His shadows followed.
He tried to elude them, relying on a superior knowledge of the city. He had haunted the shadows and alleys and hidden ways all his life. As he knew the palace better than anyone living, so he knew Taglios. He gave it his best. And when he stepped out of a shanty warren where he got lost twice himself trying to get back out, one of his stalkers was waiting, leaning against a building.
The man grinned.
Longshadow filled Smoke’s mind. The Shadowmaster was angry. His patience was failing.
Smoke stamped across the street. “How the hell do you keep track of me?”
The man spat to one side, smiled again. “You can’t evade the eye of Kina, wizard.”
“Kina!” Another terror to pile atop his fear of Longshadow.
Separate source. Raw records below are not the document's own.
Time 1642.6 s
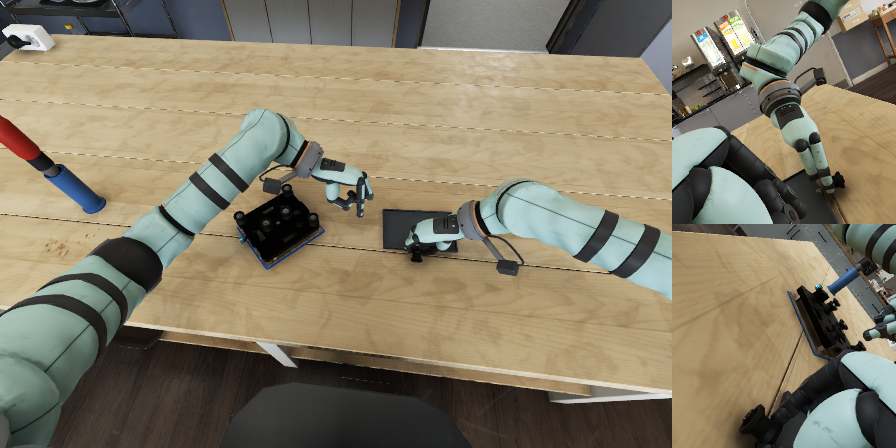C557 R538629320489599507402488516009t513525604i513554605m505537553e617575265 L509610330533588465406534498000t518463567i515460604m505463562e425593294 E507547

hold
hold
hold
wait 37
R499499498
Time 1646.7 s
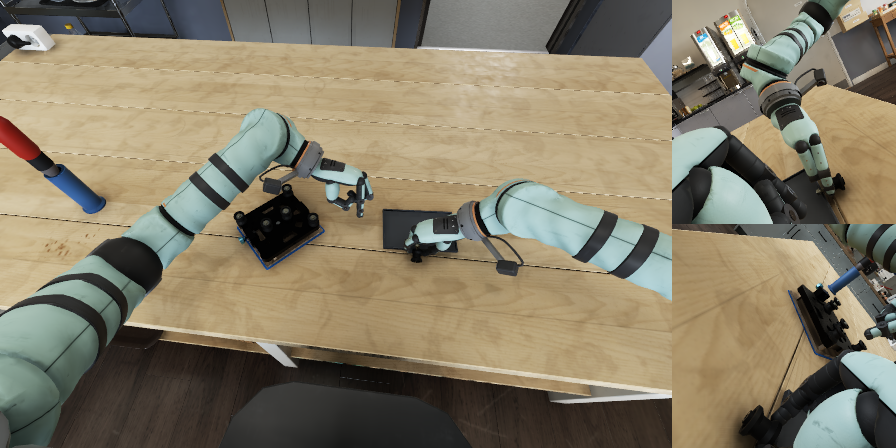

“You can run but you can’t hide. You can twist and wiggle but you can’t get off the hook. You can skulk and whisper in locked rooms but you can’t keep secrets. Each breath you draw is numbered.”
The fear deepened.
“And always has been.”
Smoke turned to run.
“There’s a way out.”
“What?”
“There’s a way out. Look at you. Maintain your allegiance to the Shadowmaster and you’re dead if your Taglian friends find out. If they don’t kill you, he will when he’s done with you. But you can get out. You can come home. You can shake the terror that’s like a beast starving for your soul.”
Smoke was too frightened to wonder why the thug did not talk like a street creature. “How?” He would try anything to get out from under the Shadowmaster’s thumb.
“Come to Kina.”
“Oh. No!” He nearly shrieked. The only escape was to yield himself to a greater horror? “No!”
“Up to you, wizard. But life isn’t going to get any better.”
This time Smoke did run. He did not care if he was followed. Exercise reduced panic. As he neared his destination he realized that he had not seen any bats since leaving the palace. That was new. Where were the Shadowmasters’ messengers?